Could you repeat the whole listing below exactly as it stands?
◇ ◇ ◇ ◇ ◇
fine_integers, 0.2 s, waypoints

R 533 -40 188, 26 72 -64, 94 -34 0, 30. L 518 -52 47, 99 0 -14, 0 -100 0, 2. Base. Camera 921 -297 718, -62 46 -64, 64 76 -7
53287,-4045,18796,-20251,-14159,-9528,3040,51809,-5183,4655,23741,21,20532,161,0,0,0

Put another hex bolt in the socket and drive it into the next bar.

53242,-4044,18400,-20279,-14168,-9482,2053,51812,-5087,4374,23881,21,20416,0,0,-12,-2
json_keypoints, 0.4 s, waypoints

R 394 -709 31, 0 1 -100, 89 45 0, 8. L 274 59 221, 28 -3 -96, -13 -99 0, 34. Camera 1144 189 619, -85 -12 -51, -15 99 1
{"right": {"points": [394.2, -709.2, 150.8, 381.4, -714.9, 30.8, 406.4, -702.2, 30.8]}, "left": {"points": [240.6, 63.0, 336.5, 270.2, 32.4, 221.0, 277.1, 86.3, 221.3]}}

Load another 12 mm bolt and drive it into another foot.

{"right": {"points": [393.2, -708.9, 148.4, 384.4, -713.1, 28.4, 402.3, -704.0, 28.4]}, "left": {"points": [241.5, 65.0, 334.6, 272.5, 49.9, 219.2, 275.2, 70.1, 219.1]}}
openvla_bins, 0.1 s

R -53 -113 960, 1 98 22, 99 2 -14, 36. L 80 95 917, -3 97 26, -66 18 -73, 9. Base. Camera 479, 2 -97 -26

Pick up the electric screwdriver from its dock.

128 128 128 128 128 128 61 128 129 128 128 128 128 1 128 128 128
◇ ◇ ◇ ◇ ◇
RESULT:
fine_integers, 0.2 s, waypoints

R 533 -40 188, 26 72 -64, 94 -34 0, 30. L 518 -52 47, 99 0 -14, 0 -100 0, 2. Base. Camera 921 -297 718, -62 46 -64, 64 76 -7
53287,-4045,18796,-20251,-14159,-9528,3040,51809,-5183,4655,23741,21,20532,161,0,0,0

Put another hex bolt in the socket and drive it into the next bar.

53242,-4044,18400,-20279,-14168,-9482,2053,51812,-5087,4374,23881,21,20416,0,0,-12,-2
json_keypoints, 0.4 s, waypoints

R 394 -709 31, 0 1 -100, 89 45 0, 8. L 274 59 221, 28 -3 -96, -13 -99 0, 34. Camera 1144 189 619, -85 -12 -51, -15 99 1
{"right": {"points": [394.2, -709.2, 150.8, 381.4, -714.9, 30.8, 406.4, -702.2, 30.8]}, "left": {"points": [240.6, 63.0, 336.5, 270.2, 32.4, 221.0, 277.1, 86.3, 221.3]}}

Load another 12 mm bolt and drive it into another foot.

{"right": {"points": [393.2, -708.9, 148.4, 384.4, -713.1, 28.4, 402.3, -704.0, 28.4]}, "left": {"points": [241.5, 65.0, 334.6, 272.5, 49.9, 219.2, 275.2, 70.1, 219.1]}}
openvla_bins, 0.1 s

R -53 -113 960, 1 98 22, 99 2 -14, 36. L 80 95 917, -3 97 26, -66 18 -73, 9. Base. Camera 479, 2 -97 -26

Pick up the electric screwdriver from its dock.

128 128 128 128 128 128 61 128 129 128 128 128 128 1 128 128 128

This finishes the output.